К этому следует добавить, что при всех внешне благоприятных обстоятельствах империи, зарождавшиеся на собственно центральноазиатской почве (Кушанское царство, гуннская политическая система, Тюркский каганат, государства Саманидов, Сельджукидов и Хорезмшахов, империя Чингисхана и Чингизидов, держава Тимура) вскоре оказывались нежизнеспособными и распадались. Похоже, что внутренние интеграционные процессы в Центральной Азии были неизменно слабее, чем силовые поля Средиземноморско–Афразийской, Индийско–Южноазиатской и Китайско–Дальневосточной ойкумен.

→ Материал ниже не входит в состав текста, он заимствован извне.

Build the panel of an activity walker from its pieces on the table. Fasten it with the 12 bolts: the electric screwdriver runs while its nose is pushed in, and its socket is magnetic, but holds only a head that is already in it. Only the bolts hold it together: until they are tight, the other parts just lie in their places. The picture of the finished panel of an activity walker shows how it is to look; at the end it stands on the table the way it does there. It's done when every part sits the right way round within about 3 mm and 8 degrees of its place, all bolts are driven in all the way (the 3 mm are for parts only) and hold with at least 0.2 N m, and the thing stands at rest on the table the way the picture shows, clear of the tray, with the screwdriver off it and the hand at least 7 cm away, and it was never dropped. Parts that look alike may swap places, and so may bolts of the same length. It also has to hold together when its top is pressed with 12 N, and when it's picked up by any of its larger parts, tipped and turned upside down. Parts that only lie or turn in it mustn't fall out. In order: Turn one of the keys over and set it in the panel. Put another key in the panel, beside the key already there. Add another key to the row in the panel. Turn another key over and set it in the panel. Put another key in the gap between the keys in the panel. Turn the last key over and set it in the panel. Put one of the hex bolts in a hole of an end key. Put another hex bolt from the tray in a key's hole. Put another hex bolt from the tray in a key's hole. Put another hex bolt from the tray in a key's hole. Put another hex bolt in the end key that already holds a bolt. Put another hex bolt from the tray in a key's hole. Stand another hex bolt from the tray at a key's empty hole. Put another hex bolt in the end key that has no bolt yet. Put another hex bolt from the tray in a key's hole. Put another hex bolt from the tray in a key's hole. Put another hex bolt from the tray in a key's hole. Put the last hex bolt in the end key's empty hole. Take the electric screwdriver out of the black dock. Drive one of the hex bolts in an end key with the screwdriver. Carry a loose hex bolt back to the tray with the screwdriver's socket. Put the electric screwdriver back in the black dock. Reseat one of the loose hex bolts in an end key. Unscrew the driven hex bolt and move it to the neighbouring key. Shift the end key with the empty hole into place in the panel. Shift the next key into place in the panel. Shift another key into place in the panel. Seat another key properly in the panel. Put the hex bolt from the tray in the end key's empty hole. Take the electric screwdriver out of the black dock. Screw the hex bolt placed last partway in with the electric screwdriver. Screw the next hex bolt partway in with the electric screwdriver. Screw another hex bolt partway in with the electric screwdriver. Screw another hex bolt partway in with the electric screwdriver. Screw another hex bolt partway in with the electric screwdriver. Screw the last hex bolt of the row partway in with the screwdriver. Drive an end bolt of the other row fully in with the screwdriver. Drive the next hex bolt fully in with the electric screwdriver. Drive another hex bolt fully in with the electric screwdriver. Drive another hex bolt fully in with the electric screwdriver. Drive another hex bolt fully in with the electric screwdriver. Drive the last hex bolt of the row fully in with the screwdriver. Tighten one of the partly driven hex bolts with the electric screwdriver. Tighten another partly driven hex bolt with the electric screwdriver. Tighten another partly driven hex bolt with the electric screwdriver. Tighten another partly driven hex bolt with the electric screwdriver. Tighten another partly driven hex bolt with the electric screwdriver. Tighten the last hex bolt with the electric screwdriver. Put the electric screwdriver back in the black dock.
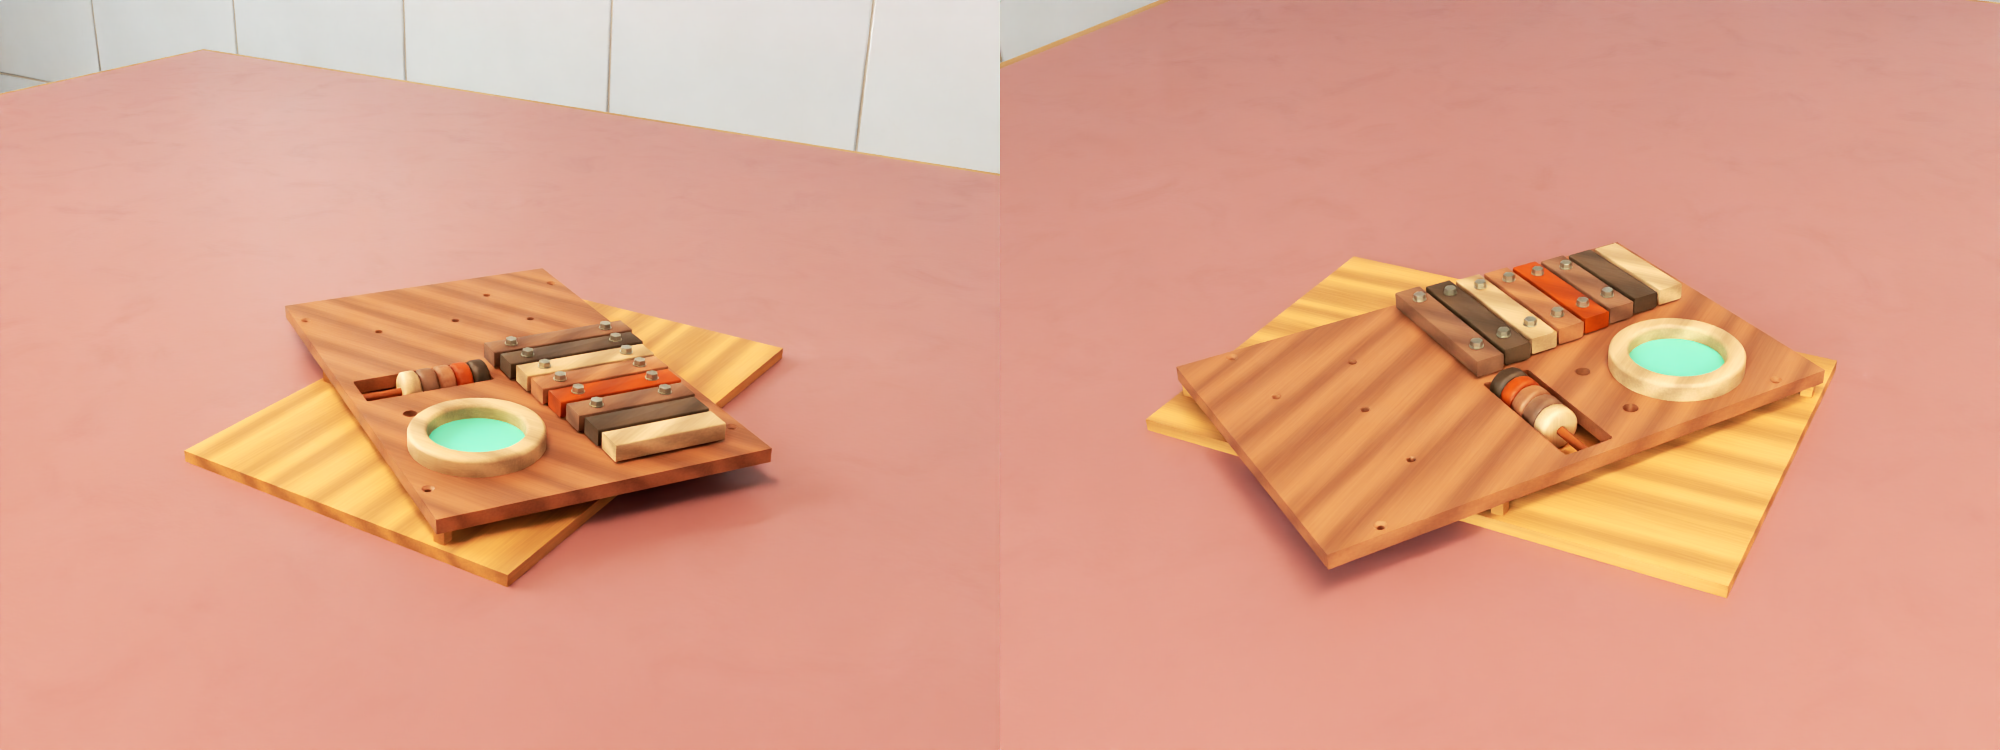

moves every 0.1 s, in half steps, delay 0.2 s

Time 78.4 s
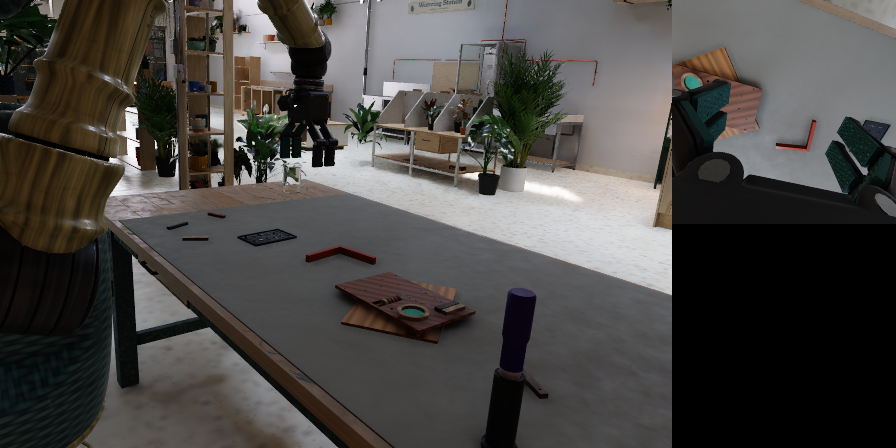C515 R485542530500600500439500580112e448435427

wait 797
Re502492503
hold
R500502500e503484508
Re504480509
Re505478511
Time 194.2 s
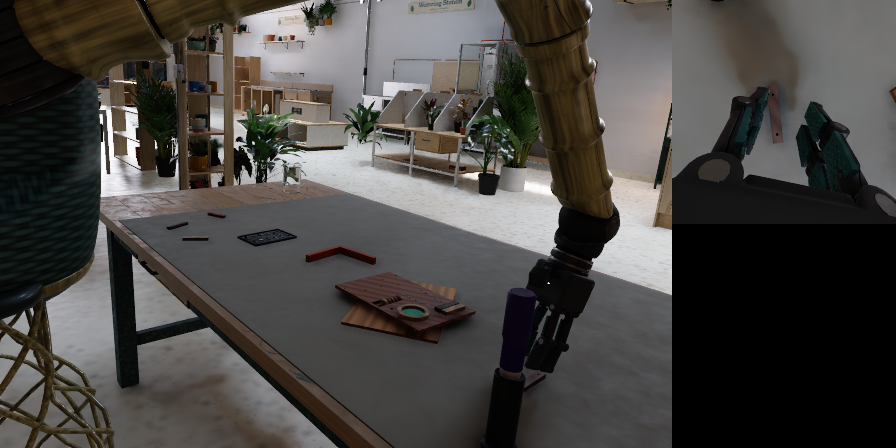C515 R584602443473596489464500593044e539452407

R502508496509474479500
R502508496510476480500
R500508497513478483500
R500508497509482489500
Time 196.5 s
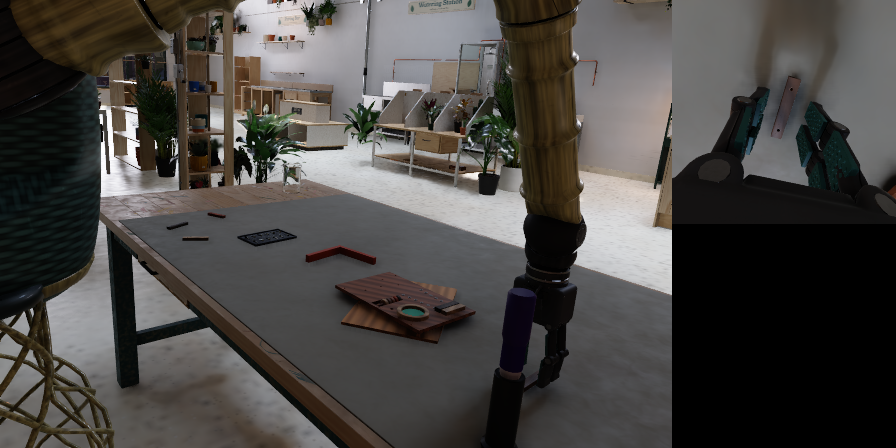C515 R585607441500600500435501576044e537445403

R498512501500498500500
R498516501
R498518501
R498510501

При этом немаловажно, что к этому времени вдоль побережий Европы, Северной и Восточной Африки, Южной, Юго–Восточной и Восточной Азии, от Британии и Мавритании до Японии и Индонезии складывается единая зона мореплавания и параллельно происходит заселение предками полинезийцев островов Океании и устанавливаются первые спорадические контакты между обитателями Старого Света и аборигенами Америки и Австралии.
К рубежу эр в Новом Свете уже явно вошли в соприкосновение Мезоамериканский и Перуанско–Боливийский центры цивилизационного развития, однако контакты между ними, осуществлявшиеся преимущественно вдоль тихоокеанского побережья, были малоинтенсивными и практически не влияли на характер развития каждого из двух очагов цивилизаций Доколумбовой Америки.

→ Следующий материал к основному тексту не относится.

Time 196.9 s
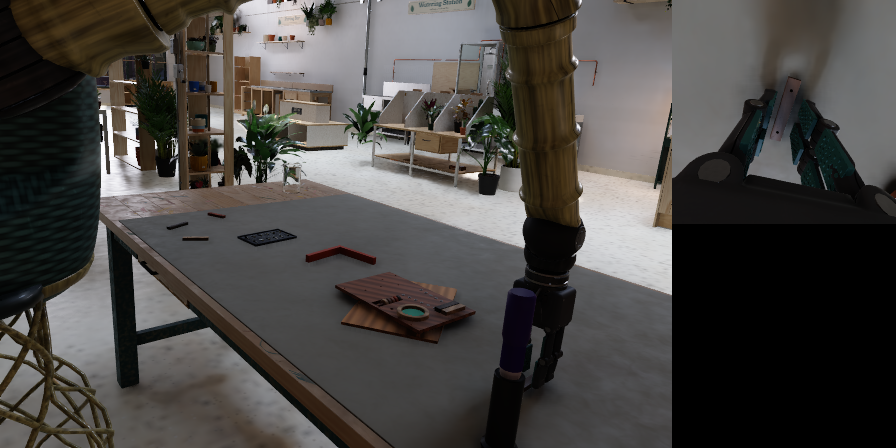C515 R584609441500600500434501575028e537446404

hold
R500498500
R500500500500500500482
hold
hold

В течение первых полутора тысячелетий новой эры (третий этап всемирной интеграции) мы наблюдаем в целом (при некоторых недолговременных отступлениях) нарастающий процесс интеграции в пределах всего цивилизационного пространства Старого Света, от Исландии (и даже Восточной Канады, куда викинги добрались около 1000 г.), империй Западного Судана (Гана, Мали, Сонгай) и негритянского государства Монопотапа на территории современной Зимбабве до Индонезии с Молуккскими и Японии с Курильскими островами.

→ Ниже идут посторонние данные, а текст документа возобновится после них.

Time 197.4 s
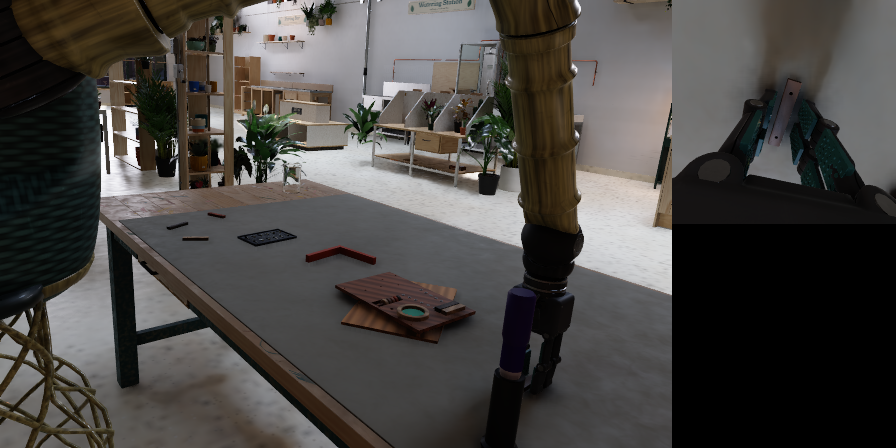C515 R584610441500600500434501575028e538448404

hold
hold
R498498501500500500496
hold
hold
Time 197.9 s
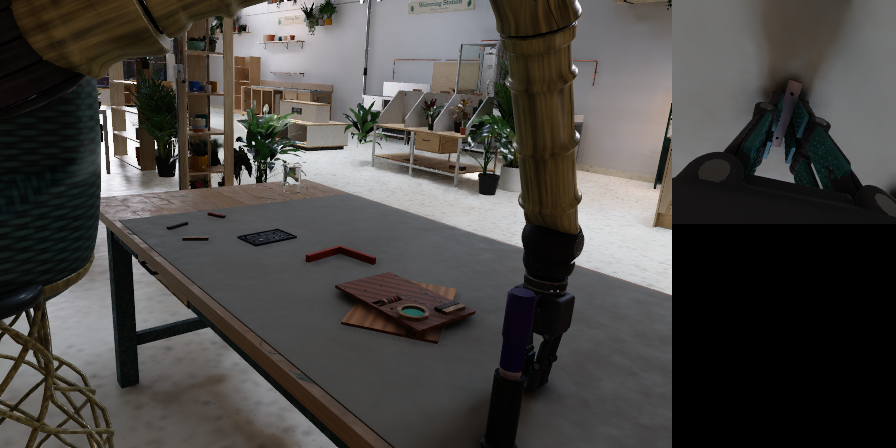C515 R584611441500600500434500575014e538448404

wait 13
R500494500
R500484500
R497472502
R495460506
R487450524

При этом, особенно во времена Чингисхана и ранних Чингизидов, была предпринята почти достигшая своей цели попытка создания единой в организационном отношении общеевразийской политической системы. Однако после того, как ее опорные столпы на востоке (династия Юань в Китае) и на западе (династия Ильханов в Иране) Азии рухнули, а попытка восстановить евразийскую сверхдержаву потерпела фиаско со смертью Тимура в 1405 г., с противоположных концов Старого Света, из огромного Китая раннего периода династии Мин и крохотной Португалии в течение первой четверти XV в. началось объективное (безотносительно к личным намерениям таких его ведущих участников, как флотоводец Чжэн Хэ и принц Генрих Мореплаватель) движение к мировой интеграции. Оно разворачивалось через южный океанический простор с широким охватом Юго–Восточной Азии и Индии, с одной стороны, и Африки с другой. Сперва первенство китайцев в этом процессе было неоспоримым, однако к середине XV в. политика династии Мин резко меняется в сторону изоляционизма, тогда как достигшие к этому времени Гвинейского залива португальцы вскоре выходят на стартовые позиции в своем стремлении к Индии.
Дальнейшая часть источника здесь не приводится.